Angelina Kreger, BHP Teacher
Michigan, USA

Each Big History unit asks students to investigate a variety of sources to create a sense of the larger historical context. This shifting up and down in scale is a unique hallmark of the BHP course. What does the world look like from a universal, global, national, or individual perspective at a given point in history? Lesson 9.5’s Forming the Concept of Nationalism¹ activity provides students an opportunity to look at three vignettes of various nationalist movements, analyze the facts, and determine what similarities there are among the movements.

Liberty Leading the People (Eugène Delacroix, 1830) is a famous example of nationalist art. Public domain.

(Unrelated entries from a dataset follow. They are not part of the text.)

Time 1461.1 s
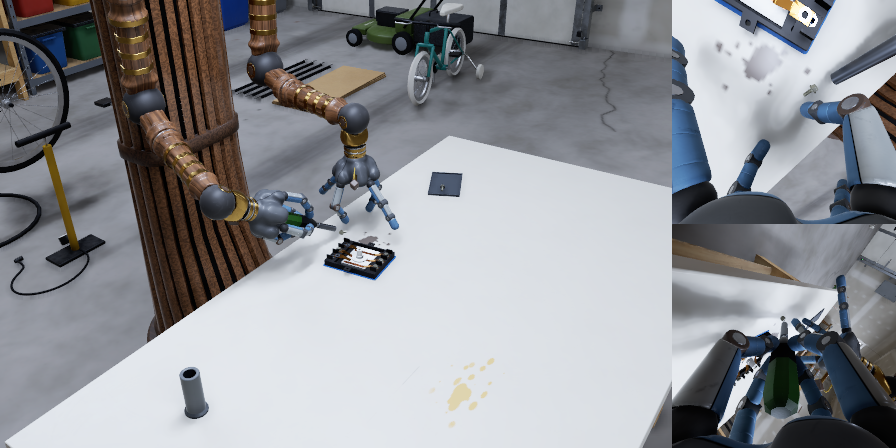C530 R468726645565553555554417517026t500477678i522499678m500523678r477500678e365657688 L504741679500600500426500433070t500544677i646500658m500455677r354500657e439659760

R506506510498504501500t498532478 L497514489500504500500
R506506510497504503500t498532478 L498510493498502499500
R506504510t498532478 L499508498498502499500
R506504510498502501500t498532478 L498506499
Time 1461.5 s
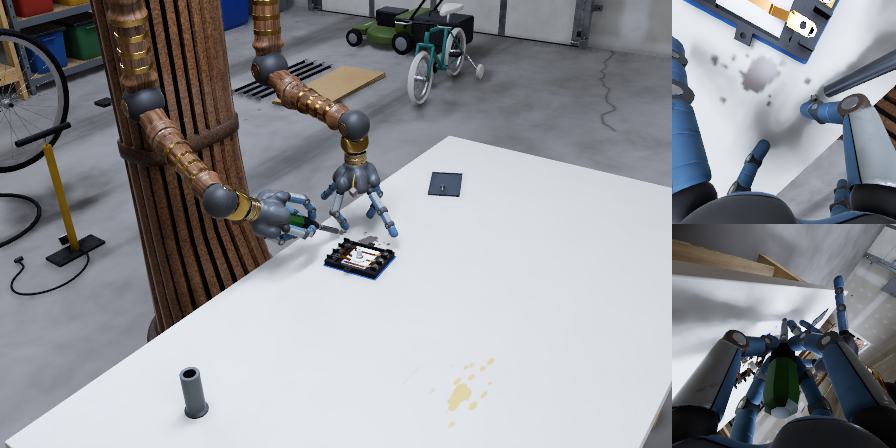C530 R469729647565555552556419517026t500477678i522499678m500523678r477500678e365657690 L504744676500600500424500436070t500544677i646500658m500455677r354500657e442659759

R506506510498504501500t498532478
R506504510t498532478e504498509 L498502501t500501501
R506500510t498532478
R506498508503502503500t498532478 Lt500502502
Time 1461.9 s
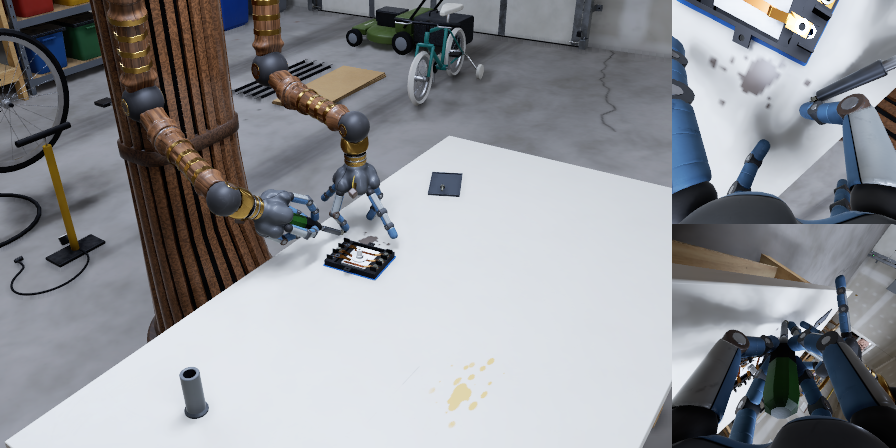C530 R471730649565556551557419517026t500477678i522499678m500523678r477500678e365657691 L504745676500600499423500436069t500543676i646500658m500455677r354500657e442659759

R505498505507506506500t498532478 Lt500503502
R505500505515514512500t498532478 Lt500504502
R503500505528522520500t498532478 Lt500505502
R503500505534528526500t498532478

Building on the investigative skills that learners have developed in each unit Investigation (an Investigation is essentially an extended DBQ), students are asked to gather evidence to support their views. I have students complete the activity independently and then I host a discussion about what similarities they found, and what evidence backs them up. Many highlight findings outlined in the teacher answer key, but some make even larger or more nuanced connections.

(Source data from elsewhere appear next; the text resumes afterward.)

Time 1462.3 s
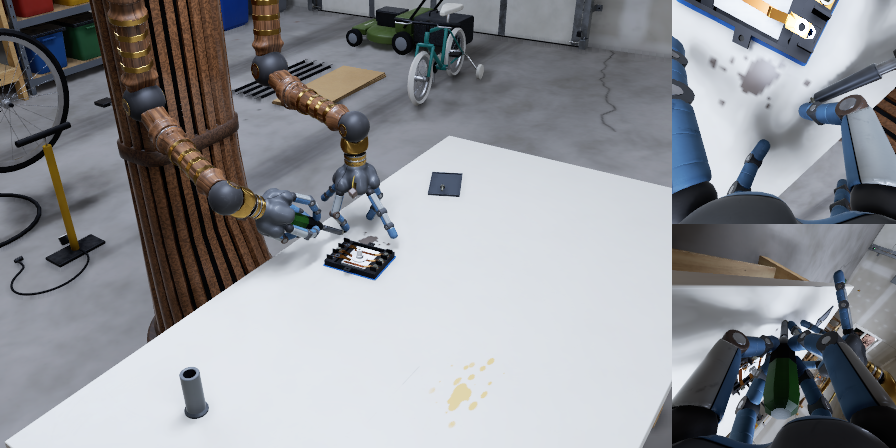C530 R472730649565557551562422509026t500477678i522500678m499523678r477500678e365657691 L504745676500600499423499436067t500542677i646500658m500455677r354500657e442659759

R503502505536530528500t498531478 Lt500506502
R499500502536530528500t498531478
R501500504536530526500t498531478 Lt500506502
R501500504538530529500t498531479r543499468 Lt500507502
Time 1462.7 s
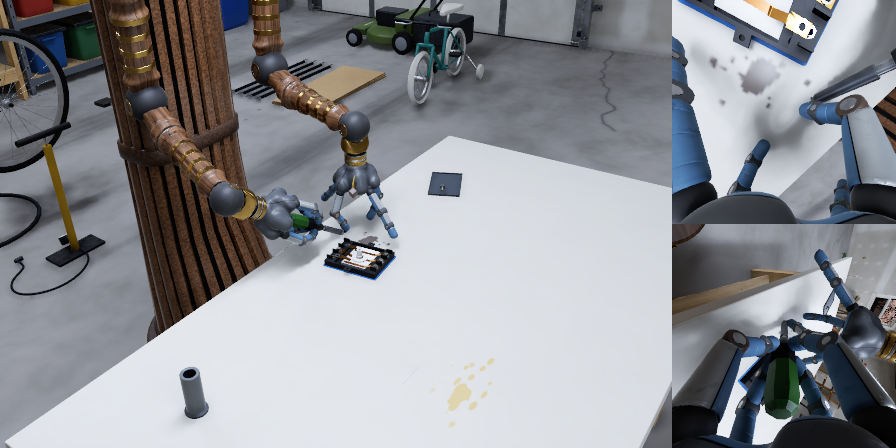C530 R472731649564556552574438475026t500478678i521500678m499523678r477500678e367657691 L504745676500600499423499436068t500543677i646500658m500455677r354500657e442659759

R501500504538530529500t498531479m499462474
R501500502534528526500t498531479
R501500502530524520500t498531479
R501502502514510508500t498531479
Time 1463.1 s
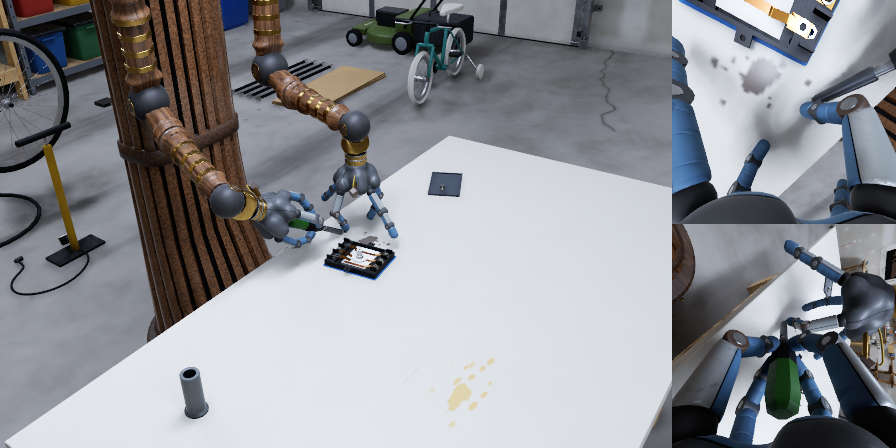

This is a great activity if you’re teaching BHP with a world history focus, because very quickly students see the common threads that tie many nationalist movements together. If you’re teaching a semester course, like me, this is a great place to discuss how historians must exercise caution when interpreting events to make valuable connections. I’m happy to answer any questions you might have about this activity in BHP’s Online Teacher Community!

About the author: Angelina Kreger is a veteran high school history teacher and instructional coach in Novi, MI. She has five years’ experience teaching Big History to twelfth graders in a semester-long format.

¹ This lesson was adapted from a lesson by Lauren Harris and Tamara Schreiner in World History For Us All[]

One thought on “Forming the Concept of Nationalism

  1. Hello–it seems to me that this lesson is plagiarized (same source excerpts used, same prompts) with minor changes from the following:

    McArthur Harris, Lauren, and Tamara L. Shreiner. “Why Can’t We Just Look it Up? Using Concept Formation Lessons to Teach Global Connections and Local Cases in World History.” World History Connected 11.2 (2014). Web. 24 June 2015.

    All teachers can and should borrow and adapt quality materials; the world history community especially has a great culture of exchange. But you should cite them. It’s important for teachers to model proper source use.